A woman who has killed her husband might be thought to have sacrificed the right to refer to herself as "Mummy" in front of her bereaved children. The mordant clash in Kenneth McLeish's translation between the innocent- sounding term and the dramatic context gives you a whole new angle on Elektra as the quintessential "Girl whose Heart Belongs to Daddy".

There's another, disturbingly beautiful example later on when a daughter whose mother is being butchered offstage is told that "There inside your cousins are touching her heart." True enough; except the contact is being made with a knife.

McLeish's text is littered with such grizzly pleasures, brought to life in a splendidly intense and wittily thoughtful production by Laurence Boswell. The plays in Agamemnon's Children - Elektra, Orestes and Iphigeneia in Tauris - were never intended as a trilogy and were not written in the order of narrative sequence. Seeing all three back to back (as it's possible to do on Wednesdays and Saturdays) gives you a "prismatic" perspective on the mythic story of what happened to the House of Atreus as a result of Agamemnon's preparedness to sacrifice Iphigeneia at Aulis and his wife's deadly reprisal.

This is Boswell's last production as artistic director at The Gate, the venue with a reputation as huge as its dimensions are small. It's a pleasure to report that for Boswell's swan-song the joint is right back on form.

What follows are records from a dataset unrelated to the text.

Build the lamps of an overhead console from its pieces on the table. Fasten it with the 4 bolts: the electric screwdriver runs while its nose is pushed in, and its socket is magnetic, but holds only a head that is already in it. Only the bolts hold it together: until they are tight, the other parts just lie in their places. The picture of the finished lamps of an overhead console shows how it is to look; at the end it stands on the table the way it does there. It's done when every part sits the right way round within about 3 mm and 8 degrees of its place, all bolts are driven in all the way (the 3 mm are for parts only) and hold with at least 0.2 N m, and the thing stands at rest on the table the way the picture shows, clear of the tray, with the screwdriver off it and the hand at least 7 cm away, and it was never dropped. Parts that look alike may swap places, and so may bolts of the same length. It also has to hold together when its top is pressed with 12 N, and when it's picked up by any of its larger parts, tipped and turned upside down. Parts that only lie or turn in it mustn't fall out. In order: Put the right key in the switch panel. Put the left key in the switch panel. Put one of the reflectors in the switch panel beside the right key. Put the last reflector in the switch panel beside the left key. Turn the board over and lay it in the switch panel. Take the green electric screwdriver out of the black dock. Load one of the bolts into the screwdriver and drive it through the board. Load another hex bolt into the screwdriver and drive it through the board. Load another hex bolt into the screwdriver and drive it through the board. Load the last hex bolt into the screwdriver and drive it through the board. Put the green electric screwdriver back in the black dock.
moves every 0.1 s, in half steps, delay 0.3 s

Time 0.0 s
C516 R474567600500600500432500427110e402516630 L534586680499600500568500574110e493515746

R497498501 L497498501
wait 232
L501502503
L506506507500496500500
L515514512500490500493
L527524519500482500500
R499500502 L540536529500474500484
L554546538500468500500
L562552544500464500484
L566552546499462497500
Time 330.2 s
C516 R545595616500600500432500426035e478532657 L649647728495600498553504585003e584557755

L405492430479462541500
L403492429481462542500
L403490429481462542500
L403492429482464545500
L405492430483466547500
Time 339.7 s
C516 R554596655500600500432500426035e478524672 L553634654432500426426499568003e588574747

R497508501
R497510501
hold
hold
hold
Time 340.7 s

With a wooden-walled audience-enclosing set which has two steep walkways radiating from the central paved acting area, Anthony McIlwaine's splendid environmental design gives the drama a powerful immediacy. At the end of the first play the gods make their surprise entry stationed on little drawbridges that drop with an absurd, undignified suddenness out of one of the walls. That, and their creepy soft voices, so full of insincere sorrow, bring home to you the slipperiness of deities who can calmly inform a youth like Orestes that the matricidal mission he has accomplished on the instructions of another god, Apollo, was in fact misconceived.

Sara Mair-Thomas is vividly powerful as a spiky-thin, chopped-haired Elektra, all barely repressed hysteria, her baleful pleasure in revenge passing through her body like a shudder of revulsion.

With his chiselled public schoolboy features and fascinating low-key way of conveying the Furies-hounded torments and moral degeneration of Orestes, Charles Daish is also very fine. The way these characters embrace each other, ravenous for comfort, shows you how fate has, in their case, rendered the sibling relationship the chief emotional resource. They become depraved and yet are virginal. As their other long-lost sibling Iphigeneia, Barbara Flynn is deliciously droll, presiding over a tragicomic escape plot in which prior bloodstained guilt actually provides the ruse by which the enemy is outwitted; the last oddly tongue-in-cheek stage of what could have been called Orestes' Development.